Passé la saison des amours vernales du noisetier, revenez en avril guetter le bourgeonnement de ses feuilles dentées et velues, réjouissez-vous en juillet du jaillissement des noisettes fraîches, puis savourez en septembre le mûrissement de ces offrandes. Et enfin, pourquoi ne pas perpétuer la connivence ancestrale qui nous lie au vénérable noisetier en taillant un bâton de marche dans une de ses branches vigoureuses ? Tel un trait d’union entre votre main et la terre.
Perce-noisette
Le suspense ne dure qu’une fraction de seconde, le temps de faire tourner la noisette entre ses doigts. Trou ou pas ? La sensation de vide et la légèreté de la coquille donnent souvent un indice avant le contrôle visuel. A la vue du minuscule orifice, confirmation et déception. L’espoir se reporte sur la noisette suivante. Le responsable de ce pillage, le balanin des noisettes – ça ne s’invente pas – est un menu coléoptère. L’insecte pond son œuf dans le jeune fruit et l’asticot se développe en consommant le contenu de la coquille.

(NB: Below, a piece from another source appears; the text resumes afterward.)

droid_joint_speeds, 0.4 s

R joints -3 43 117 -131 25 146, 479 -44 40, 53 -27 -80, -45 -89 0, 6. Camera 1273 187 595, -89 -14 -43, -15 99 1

A maturité, la larve fait un trou et sort. Gratter la litière au pied de l’arbrisseau et l’exposer au gel et aux oiseaux limiterait la survie des vers de balanins qui y vivent.
Amateur de Havane
Contrairement au balanin qui pond dans le fruit, l’apodère du noisetier exploite le feuillage. La femelle de cet astucieux coléoptère découpe une feuille à moitié, l’enroule et modèle une sorte de cornet. Elle dépose ses œufs à l’intérieur. Les cigares ainsi formés dépérissent plus vite que les feuilles saines et se remarquent aisément. Pour observer cet insecte rouge vif, secouez un noisetier à la belle saison au-dessus d’un drap ou d’un parapluie retourné.